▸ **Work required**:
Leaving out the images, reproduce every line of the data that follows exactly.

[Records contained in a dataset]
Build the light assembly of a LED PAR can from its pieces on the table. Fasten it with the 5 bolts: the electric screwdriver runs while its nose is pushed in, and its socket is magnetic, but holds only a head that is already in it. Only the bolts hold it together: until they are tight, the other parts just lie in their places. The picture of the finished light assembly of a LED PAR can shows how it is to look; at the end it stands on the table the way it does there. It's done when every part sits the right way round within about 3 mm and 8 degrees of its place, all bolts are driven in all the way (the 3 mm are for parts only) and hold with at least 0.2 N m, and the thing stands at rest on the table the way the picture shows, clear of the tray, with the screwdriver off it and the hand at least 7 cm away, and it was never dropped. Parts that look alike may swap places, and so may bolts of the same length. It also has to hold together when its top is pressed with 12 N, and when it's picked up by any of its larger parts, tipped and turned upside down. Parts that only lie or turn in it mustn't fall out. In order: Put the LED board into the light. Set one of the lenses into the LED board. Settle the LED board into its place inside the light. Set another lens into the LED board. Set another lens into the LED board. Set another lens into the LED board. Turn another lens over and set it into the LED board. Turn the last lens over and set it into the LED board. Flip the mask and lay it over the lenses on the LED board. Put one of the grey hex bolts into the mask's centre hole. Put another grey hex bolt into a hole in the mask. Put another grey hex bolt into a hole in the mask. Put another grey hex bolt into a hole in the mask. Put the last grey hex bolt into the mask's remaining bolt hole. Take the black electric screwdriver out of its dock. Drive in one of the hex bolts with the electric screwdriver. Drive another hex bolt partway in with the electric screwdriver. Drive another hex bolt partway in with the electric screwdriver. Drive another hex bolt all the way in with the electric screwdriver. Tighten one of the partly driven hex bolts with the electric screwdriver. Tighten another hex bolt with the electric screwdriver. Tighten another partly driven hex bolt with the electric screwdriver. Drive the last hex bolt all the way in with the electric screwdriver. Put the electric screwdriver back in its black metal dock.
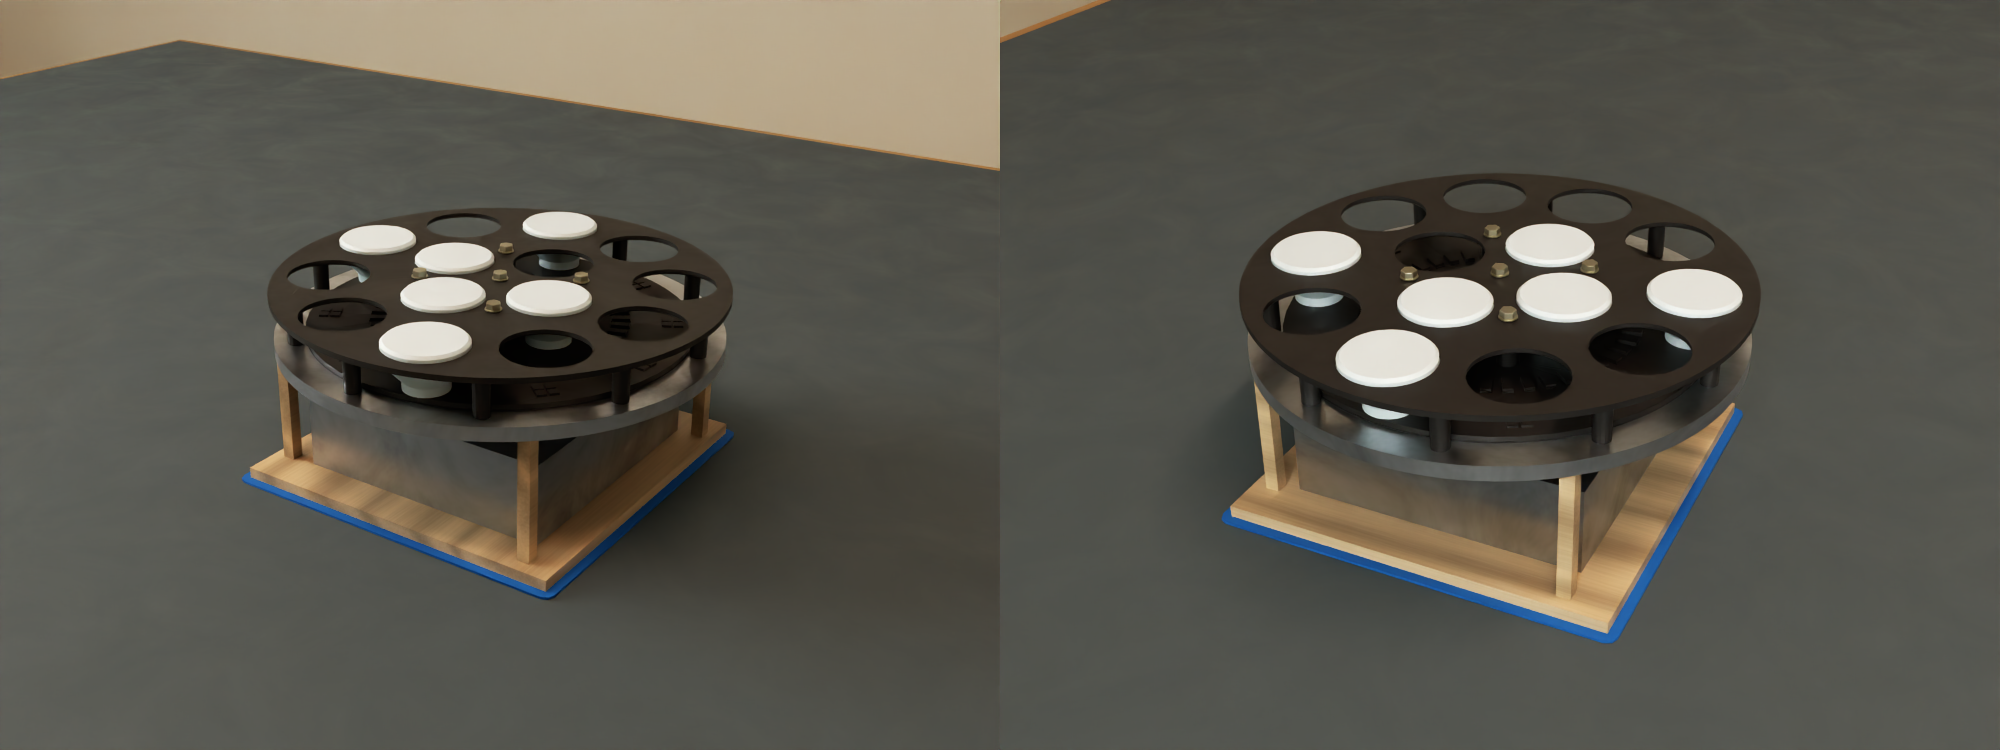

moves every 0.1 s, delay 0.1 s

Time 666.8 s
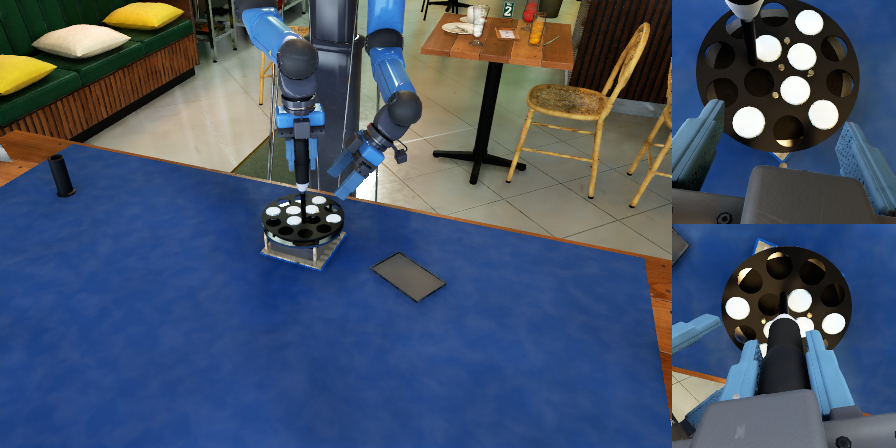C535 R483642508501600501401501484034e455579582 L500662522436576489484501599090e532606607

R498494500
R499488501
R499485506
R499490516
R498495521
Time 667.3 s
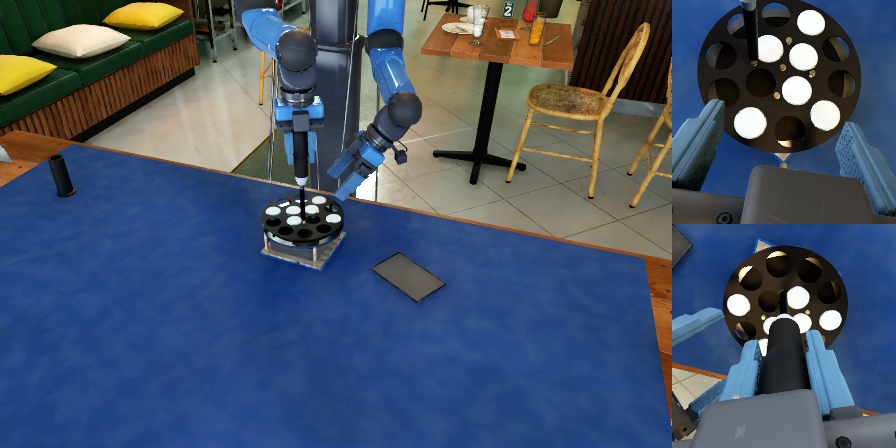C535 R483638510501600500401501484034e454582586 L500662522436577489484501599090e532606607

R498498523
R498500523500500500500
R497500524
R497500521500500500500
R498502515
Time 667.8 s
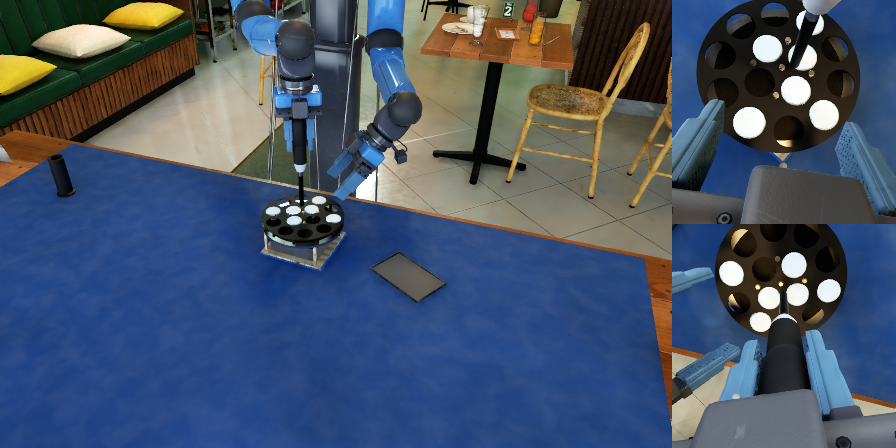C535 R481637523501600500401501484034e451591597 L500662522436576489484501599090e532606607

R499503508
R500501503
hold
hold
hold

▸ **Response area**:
Build the light assembly of a LED PAR can from its pieces on the table. Fasten it with the 5 bolts: the electric screwdriver runs while its nose is pushed in, and its socket is magnetic, but holds only a head that is already in it. Only the bolts hold it together: until they are tight, the other parts just lie in their places. The picture of the finished light assembly of a LED PAR can shows how it is to look; at the end it stands on the table the way it does there. It's done when every part sits the right way round within about 3 mm and 8 degrees of its place, all bolts are driven in all the way (the 3 mm are for parts only) and hold with at least 0.2 N m, and the thing stands at rest on the table the way the picture shows, clear of the tray, with the screwdriver off it and the hand at least 7 cm away, and it was never dropped. Parts that look alike may swap places, and so may bolts of the same length. It also has to hold together when its top is pressed with 12 N, and when it's picked up by any of its larger parts, tipped and turned upside down. Parts that only lie or turn in it mustn't fall out. In order: Put the LED board into the light. Set one of the lenses into the LED board. Settle the LED board into its place inside the light. Set another lens into the LED board. Set another lens into the LED board. Set another lens into the LED board. Turn another lens over and set it into the LED board. Turn the last lens over and set it into the LED board. Flip the mask and lay it over the lenses on the LED board. Put one of the grey hex bolts into the mask's centre hole. Put another grey hex bolt into a hole in the mask. Put another grey hex bolt into a hole in the mask. Put another grey hex bolt into a hole in the mask. Put the last grey hex bolt into the mask's remaining bolt hole. Take the black electric screwdriver out of its dock. Drive in one of the hex bolts with the electric screwdriver. Drive another hex bolt partway in with the electric screwdriver. Drive another hex bolt partway in with the electric screwdriver. Drive another hex bolt all the way in with the electric screwdriver. Tighten one of the partly driven hex bolts with the electric screwdriver. Tighten another hex bolt with the electric screwdriver. Tighten another partly driven hex bolt with the electric screwdriver. Drive the last hex bolt all the way in with the electric screwdriver. Put the electric screwdriver back in its black metal dock.

moves every 0.1 s, delay 0.1 s

Time 666.8 s
C535 R483642508501600501401501484034e455579582 L500662522436576489484501599090e532606607

R498494500
R499488501
R499485506
R499490516
R498495521
Time 667.3 s
C535 R483638510501600500401501484034e454582586 L500662522436577489484501599090e532606607

R498498523
R498500523500500500500
R497500524
R497500521500500500500
R498502515
Time 667.8 s
C535 R481637523501600500401501484034e451591597 L500662522436576489484501599090e532606607

R499503508
R500501503
hold
hold
hold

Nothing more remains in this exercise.